What is the probability that of 8 randomly selected patients:
a) 4 will survive the disease?
b) 2 or more will die from the disease?
c) Less than 2 will survive the disease?
3. A manufacturer of turbine blades finds that on the average, 12% of blades made are rejected because they are nonconforming. What is the probability that a batch of 10 blades will contain:
a) Less than 2 rejects?
b) 2 rejects?
4. Vehicles pass through a busy intersection at an average rate of 300 per hour.

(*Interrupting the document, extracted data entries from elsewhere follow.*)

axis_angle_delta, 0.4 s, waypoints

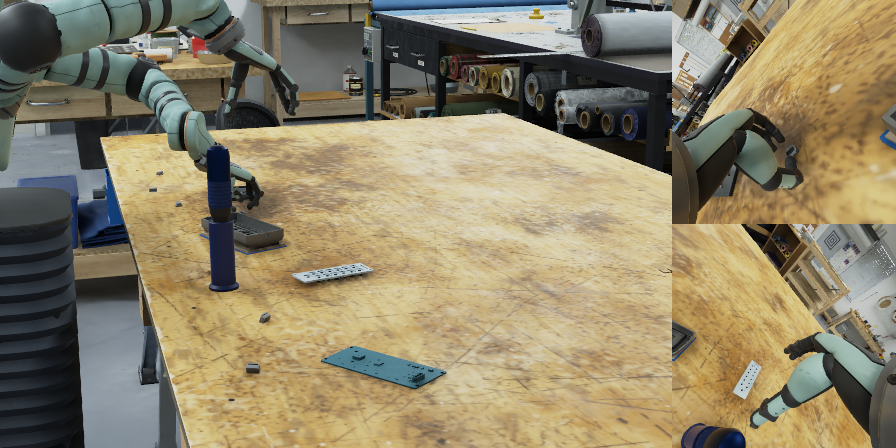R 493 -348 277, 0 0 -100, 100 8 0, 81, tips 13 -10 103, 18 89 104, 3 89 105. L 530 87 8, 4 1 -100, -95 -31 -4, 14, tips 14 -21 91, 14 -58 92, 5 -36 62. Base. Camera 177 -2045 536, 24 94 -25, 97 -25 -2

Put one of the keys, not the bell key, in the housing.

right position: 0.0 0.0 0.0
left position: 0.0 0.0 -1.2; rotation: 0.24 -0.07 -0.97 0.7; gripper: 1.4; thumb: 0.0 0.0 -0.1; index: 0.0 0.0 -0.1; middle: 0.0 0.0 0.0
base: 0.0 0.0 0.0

a) Find the probability that none pass through the intersection in a given minute.
b) What is the expected number passing through in three minutes?
c) Find the probability that this expected number actually pass through in a given three-minute period
5. Twenty sheets of raw material are examined for surface flaws. The frequency of the number of sheets with a given number of nonconformances per sheet was as follows:
Number of flaws Frequency
0 4
1 3
2 5
3 2
4 4
5 1
6 1
What is the probability of finding a sheet chosen at random which contains 3 or more surface flaws?
6. Professor Kyle has 150 students in his college mathematics lecture class. The scores on the final exam are normally distributed with a mean of 72.3 and a standard deviation of 8.9. How many students in the class can be expected to receive a score between 82 and 90?
7. A machine is used to fill bottles of water bottles. The amount of soda dispensed into each bottle varies slightly. Suppose the amount of soda dispensed into the bottles is normally distributed. If the average is 590 and at least 99% of the bottles must have between 585 and 595 milliliters of water, find the greatest standard deviation, to the nearest hundredth, that can be allowed.